From physical attributes like blood type, finger prints, and height, to public actions like which car you are driving or what items you are purchasing, to personal things like duration of holidays outside China or what political allegiances you hold. People have been detained, possibly tortured, and forced into what is essentially house arrest. All of this is at the discretion of the police and government, with otherwise innocent people being targeted for ‘acting suspicious’.

We in the West look in from the outside and rightfully condemn it for the authoritarian measure it is, and recent criticisms of Huawei worming its way into out tech market are likely well founded. But for the same reason some avoid the Chinese company, many also tend to avoid the US counterparts, namely Apple and Samsung. While we may not have such blatant state suppression (there are subtle hints in Australia, and not so subtle abuses in the US), we are not exempt from this encroachment on basic privacy rights.

Instead of state oppression, we have a much deadlier enemy – corporate tyranny. So much attention is given to our ‘freedoms’, and yet every day we are sold as products to whoever has the cash to buy our information. Yes, we have freedom, it’s just the freedom to sign up to our auctioneer of choice. For now, this information is used to sell products to consumers, an innocent enough venture if you take out the invasive privacy concerns.
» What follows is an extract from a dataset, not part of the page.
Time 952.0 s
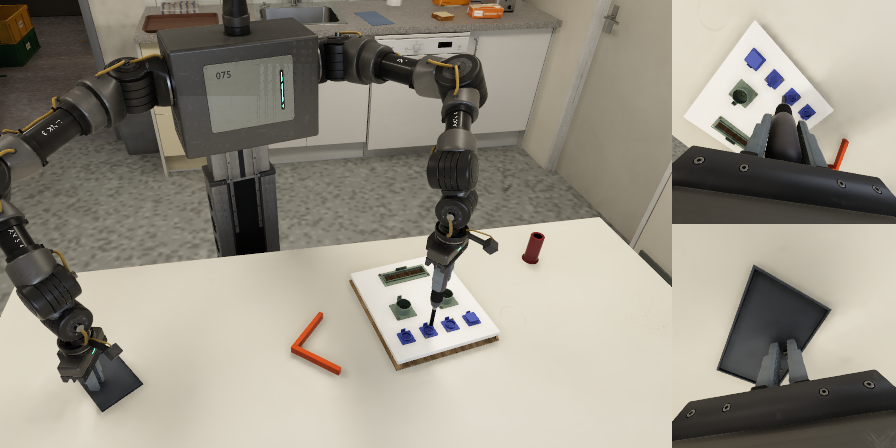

But abuse like this never stops halfway.

I’ve spoken before about some of the measures companies like Amazon take to increase efficiency, measures that dehumanise workers and make their actions more robotic. So not only are we sold as consumers to the highest bidders, but in the workplace  people are no more than another expense, a cog in the wheel of private enterprise. Other than the much higher level of quality, one benefit of public service jobs like healthcare or education is that the profits are more than simple monetary goals.
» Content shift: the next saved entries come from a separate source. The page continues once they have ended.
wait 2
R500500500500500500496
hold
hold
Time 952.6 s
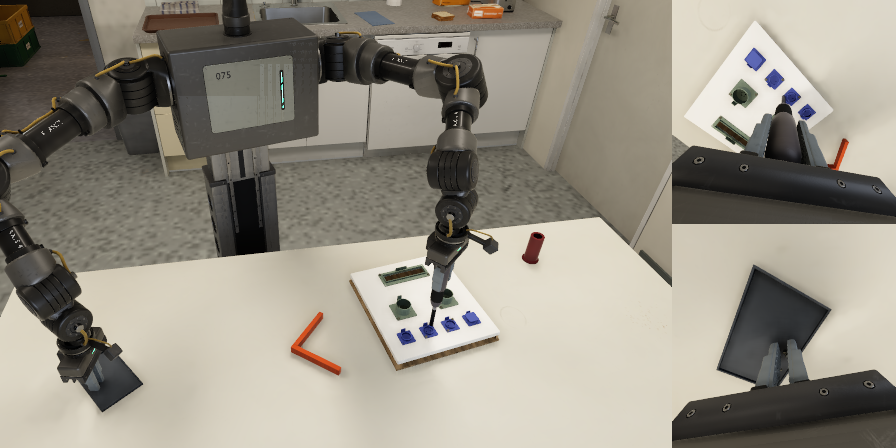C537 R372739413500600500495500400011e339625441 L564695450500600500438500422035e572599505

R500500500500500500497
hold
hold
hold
It’s ironic when people commenting online say they would pick Huawei over an iPhone or vice versa. The only real difference is who collects your information – the Chinese government or the American monopolies. While, obviously, it is much appreciated in the West that we don’t have such damning authoritarianism in the sense of thoughtcrime, our vigilance cannot wane. Apathy and disinterest will give those in power the opportunity they need to chip away at our rights to privacy.

The Coalition has already tried pushing for our security agencies to get backdoor access to our social media profiles, a topic brilliantly satirised by The Juice Media. Officially, the US’ Pine Gap base near Alice Springs is for signal intelligence, but there is grounds for concern about what does take place there; it does indeed have SIGINT capabilities that help implicate us in the illegal wars following 9/11, but I would be surprised if data collection doesn’t take place there.

Authoritarianism, in all its forms, corporate or state, needs to be called out and torn down. A country or region is only truly democratic when both the political and work spheres are democratic – we have a long way to go before this can be realised.